What are the practical applications of DTW in trading? As we’ll see in the next parts, it can be used to cluster time series. It can also be used to average time series, with the DBA algorithm. Another potential use is k-nn pattern matching strategies, which I have experimented with a bit…some quick tests showed small but persistent improvements in performance over Euclidean distance.
If you want to test it out yourselves, there are plenty of tools out there. I’m using the NDTW .NET library. There are libraries available for R and python as well.
Sam Harris says:
Thank you for this post. Very interesting. I have been looking at Dynamic Hedge articles when he mentioned Alpha Curves for quite some time. And then I spotted your questin below the blog post and no answer from him and was just waiting for your blog post on the topic… 🙂
But please, don’t keep it simple (as you are saying: “We can speculate about what other factors go into it, possibly something like maximum extension or the timing of maxima and minima, but I’ll keep it simple and only use returns.”). Can you please explain what you mean by “…maximum extension or the timing of maxima and minima…” and possibly give an example in future posts. Thanks.

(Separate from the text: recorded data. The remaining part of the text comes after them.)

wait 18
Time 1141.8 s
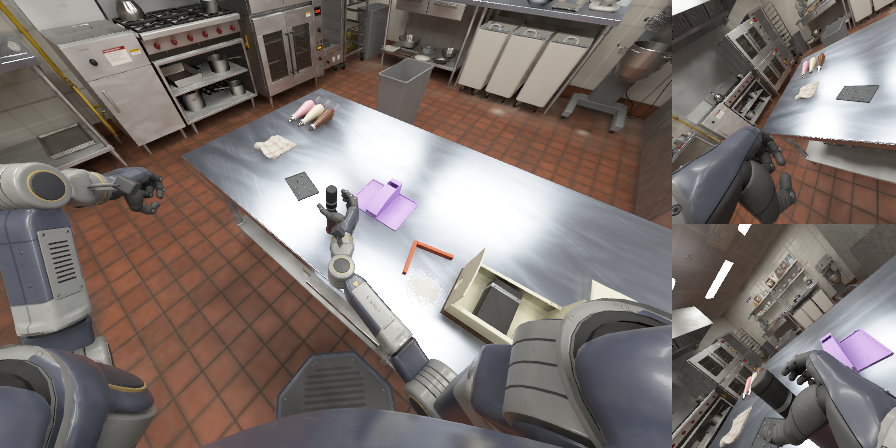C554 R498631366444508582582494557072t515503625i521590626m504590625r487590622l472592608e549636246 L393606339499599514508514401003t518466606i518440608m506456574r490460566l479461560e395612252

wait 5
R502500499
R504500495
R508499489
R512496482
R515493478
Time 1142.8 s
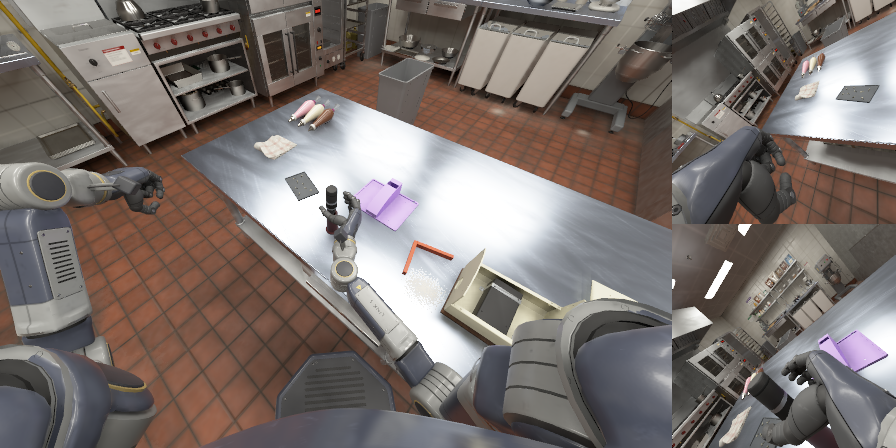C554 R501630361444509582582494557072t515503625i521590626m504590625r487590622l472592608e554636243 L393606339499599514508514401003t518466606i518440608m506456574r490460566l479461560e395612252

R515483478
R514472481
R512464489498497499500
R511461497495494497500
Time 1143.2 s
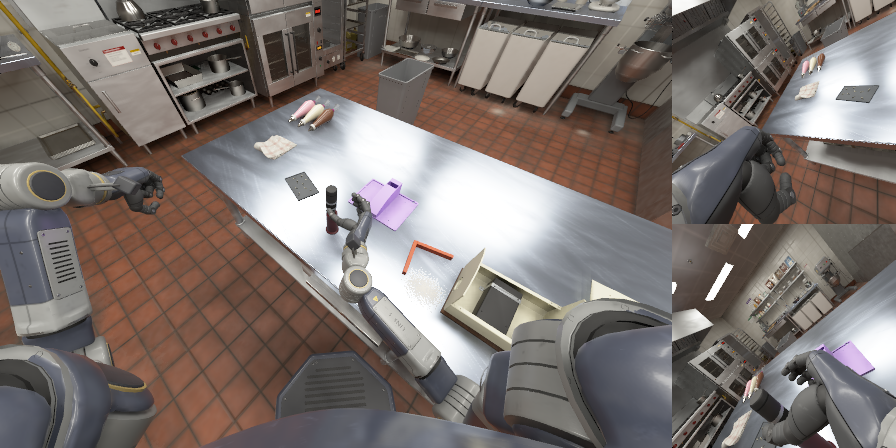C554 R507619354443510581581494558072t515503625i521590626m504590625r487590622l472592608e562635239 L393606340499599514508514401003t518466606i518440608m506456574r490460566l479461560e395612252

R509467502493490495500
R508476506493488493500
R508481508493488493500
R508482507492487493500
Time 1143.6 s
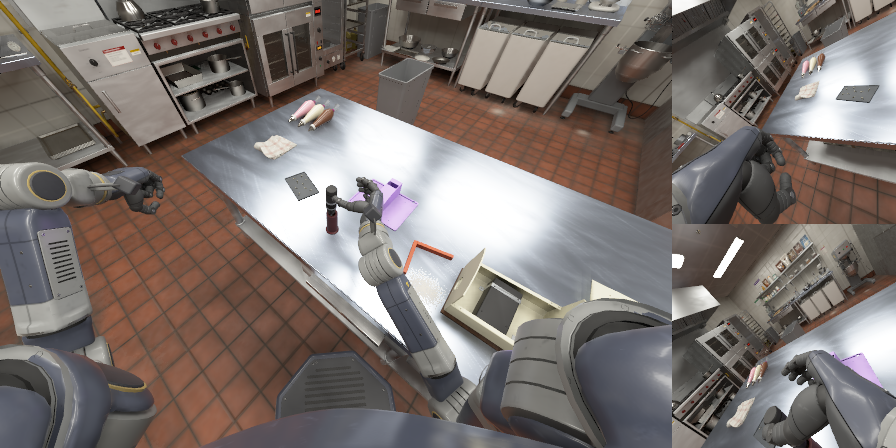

There are nice posts on tye topic here:
– http://systematicinvestor.wordpress.com/2012/01/13/time-series-matching/
– http://systematicinvestor.wordpress.com/2012/01/20/time-series-matching-with-dynamic-time-warping/
qusma says:
Hi Sam,
Those are some great links, thanks. I really like the color-coded graphs that show the matched sequences. This one is good, too: http://etfprophet.com/mrkt_analogues-model/
For practical trading purposes the two most important points of an “alpha curve” are the points of maximum drawdown and maximum run-up. Any price targets or stops would presumably be based on the magnitude of those two, and time-based exits would be based on when they occur. So I think it might make sense to use these numbers when it comes to computing the distance between two series (and thus when it comes to clustering). The more similar the extremes, the smaller the distance.
experquisite says:
Is the Dynamic Time Warping just a way of working around the artifact of calendar time? I have had good results by normalizing time according to tick count/volume as a method of reconstituting normality of returns (somewhat), but inhomogeneous delta-T increments makes many cointegration tests much more challenging, a problem I am still working on.
qusma says:
It can be used to work around the issue of calendar time, but it also has many other uses. Beyond the issue of similar series that are slightly out of phase, it can also be used to “work around” pattern similarity when the two series are at different speeds (the algorithm handles series of different lengths transparently, http://ej.iop.org/images/0957-0233/23/5/055601/Full/mst411675f1_online.jpg ), or the patterns exist on different scales.
The cointegration application seems interesting…I don’t think there’s any literature on the combination of DTW and cointegration tests but I think it could be a good match: use DTW to align the series and then run the ADF test (or whatever you use) on the aligned data…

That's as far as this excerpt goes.